Miller Behavioral Style Scale (MBSS) is a commonly used 32-item measure to assess the information-seeking styles of individuals under threat. The scale consists of four hypothetical threat-evoking scenarios (1. fear of having dental work done; 2. kidnapped by a group of terrorist militants; 3. in danger of losing the job; 4. technical problems with the flight); each of which has eight corresponding potential coping responses, including 4 monitoring responses (e.g., "I would watch all the dentist's movements and listen for the sound of the drill") and 4 blunting responses (e.g., "I would try to think about pleasant memories"). There are totally 16 monitoring responses and 16 blunting responses, which constitute the Monitoring sub-scale and Blunting sub-scale respectively. With the permission of the original author of the scale, a 5-point Likert scale ranging from 1 “strongly unlikely” to 5 “strongly likely” was used for items scoring instead of the original dichotomous one, which allowed participants to give more varied and appropriate answers than dichotomous answers [20, 22]. The participants were asked to indicate the score that would apply to them for each response [12]. It is suggested by the original author that the Monitoring sub-scale and Blunting sub-scale can be used as separate scales and three scores can be derived from the C-MBSS questionnaire: (1) the total Monitoring sub-scale score ranging from 16 to 80; (2) the total Blunting sub-scale score ranging from 16 to 80; or (3) Monitoring minus Blunting ranging from 64 to − 64. Although individuals can be categorized into monitors or blunters by employing a median- or mean-split procedure on each of the three scores [20], it is the Monitoring sub-scale that is often used independently to identify individual’s information-seeking styles, with the score above the median being labeled as monitors and below the median score being labeled as blunters [12, 22]. Beyond that, demographic information including gender, age, nationality, occupation, educational background, diagnosis, type of operation etc. were also collected using a self-made demographic questionnaire.

Translation procedure

With the written permission of the original author to use the MBSS, we translated the scale followed the forward-back-translation procedure [23]. Firstly, two native Chinese speakers with proficiency in English translated the scale into Mandarin Chinese.
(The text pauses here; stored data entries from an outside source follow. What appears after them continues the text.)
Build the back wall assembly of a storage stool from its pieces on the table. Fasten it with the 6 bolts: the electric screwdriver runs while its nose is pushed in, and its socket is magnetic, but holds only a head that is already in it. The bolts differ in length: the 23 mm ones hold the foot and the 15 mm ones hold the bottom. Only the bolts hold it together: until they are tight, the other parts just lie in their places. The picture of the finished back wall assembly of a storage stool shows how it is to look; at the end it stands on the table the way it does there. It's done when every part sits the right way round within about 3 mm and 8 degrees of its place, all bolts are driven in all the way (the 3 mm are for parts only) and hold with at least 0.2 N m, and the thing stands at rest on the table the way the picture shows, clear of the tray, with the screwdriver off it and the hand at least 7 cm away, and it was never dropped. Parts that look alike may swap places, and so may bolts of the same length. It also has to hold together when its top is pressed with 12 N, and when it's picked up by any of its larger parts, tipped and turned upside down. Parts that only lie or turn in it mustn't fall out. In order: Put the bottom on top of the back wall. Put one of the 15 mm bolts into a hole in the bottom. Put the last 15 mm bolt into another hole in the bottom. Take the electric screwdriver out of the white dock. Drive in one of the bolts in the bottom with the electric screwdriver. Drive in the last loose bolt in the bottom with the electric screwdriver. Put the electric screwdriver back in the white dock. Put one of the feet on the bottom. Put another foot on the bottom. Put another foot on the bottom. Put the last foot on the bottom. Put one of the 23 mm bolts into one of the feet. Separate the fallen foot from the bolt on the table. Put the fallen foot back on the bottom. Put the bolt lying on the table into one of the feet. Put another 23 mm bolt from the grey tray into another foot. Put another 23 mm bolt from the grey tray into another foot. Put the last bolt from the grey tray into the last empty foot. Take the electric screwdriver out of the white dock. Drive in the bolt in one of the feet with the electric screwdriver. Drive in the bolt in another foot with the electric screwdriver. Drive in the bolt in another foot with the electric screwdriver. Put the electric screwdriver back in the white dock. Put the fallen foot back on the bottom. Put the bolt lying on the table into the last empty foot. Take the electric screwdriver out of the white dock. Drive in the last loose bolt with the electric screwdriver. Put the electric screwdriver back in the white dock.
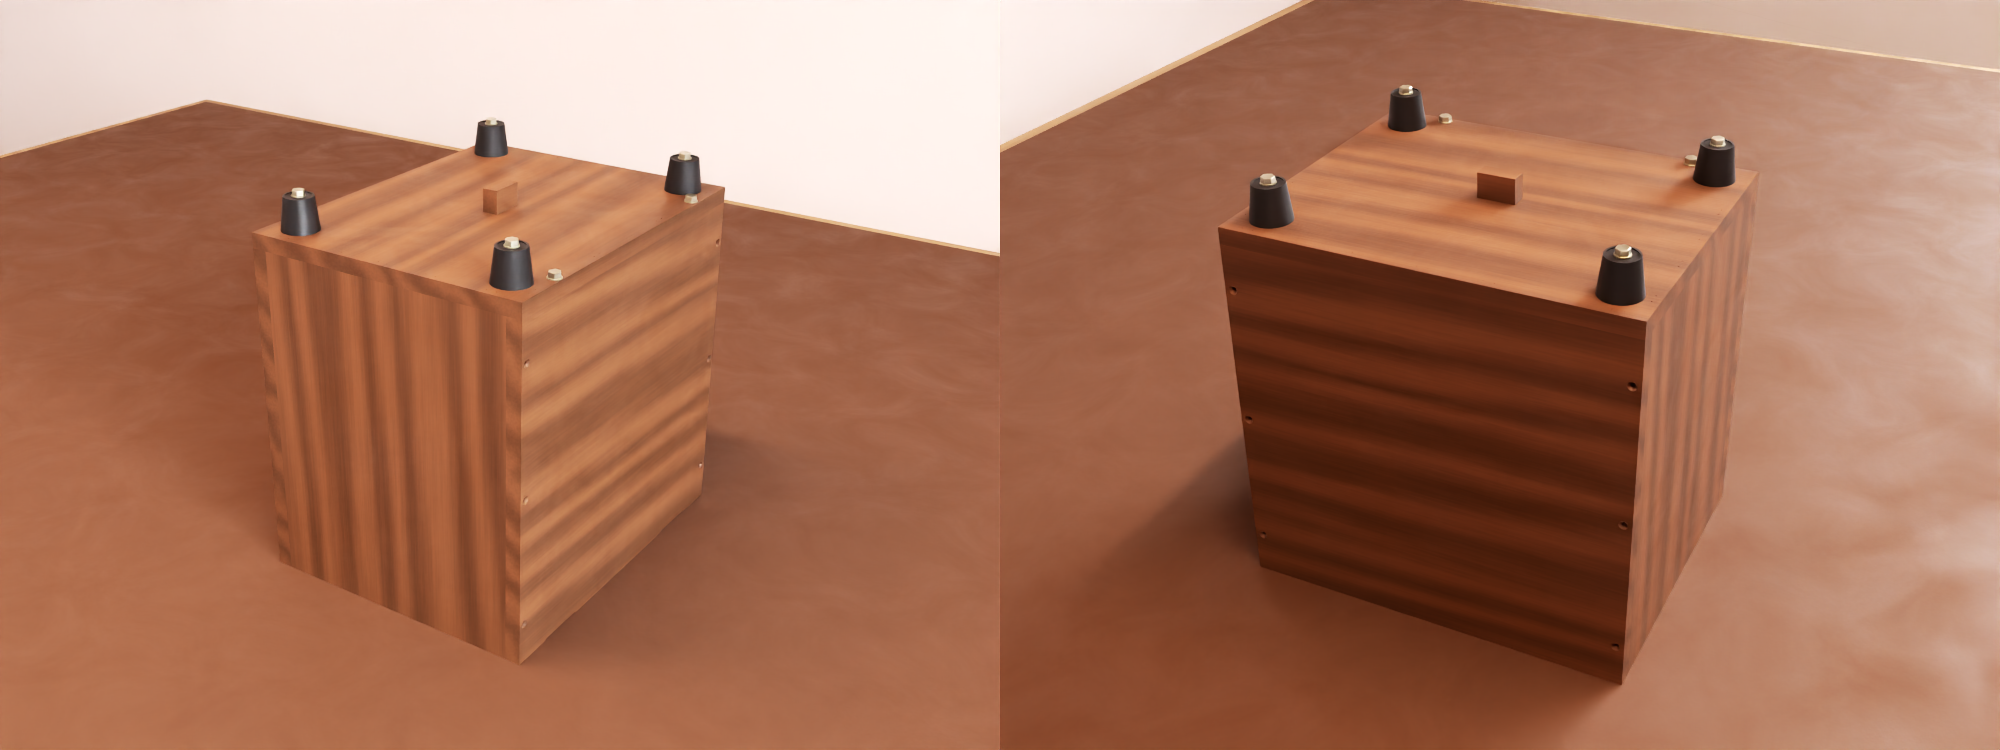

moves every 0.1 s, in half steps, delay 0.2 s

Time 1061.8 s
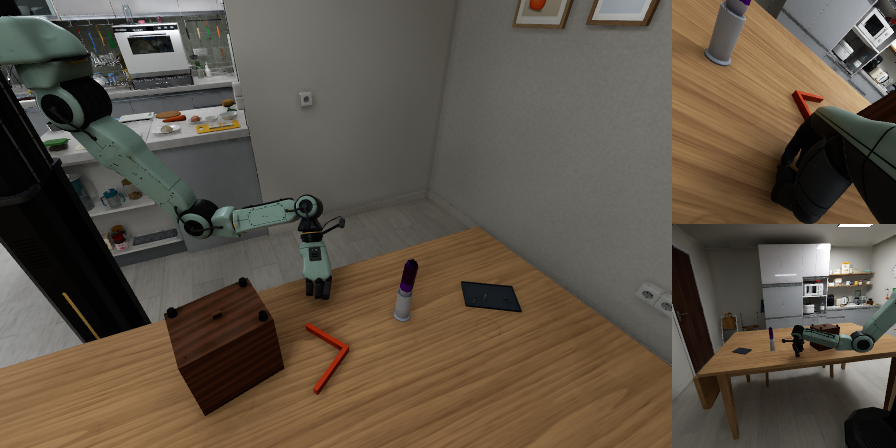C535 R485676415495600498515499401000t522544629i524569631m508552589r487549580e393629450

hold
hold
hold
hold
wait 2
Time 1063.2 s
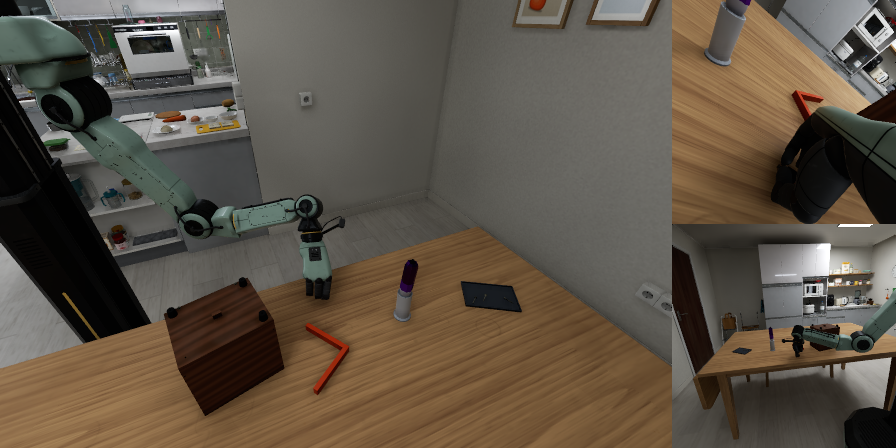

One translator is a nurse with master degree who studied in Ireland for one year; the other is an English linguistics scientist who had experiences of staying in London for two years. The two translated versions were selected and merged into a single version by the two translators. Secondly, two bilingual translators translated the Chinese version back to English. Translators were Chinese scholars who had worked in the USA for 10 years and were unaware of the research. The two English versions were selected and merged into a single version by the two translators. Semantic equivalence was conducted between the translation and the original version by an English native speaker. Thirdly, an expert committee composed of a psychiatrist, an English linguistics scientist and two nurses conducted cultural adaptation of the Chinese version to form a pre-final scale.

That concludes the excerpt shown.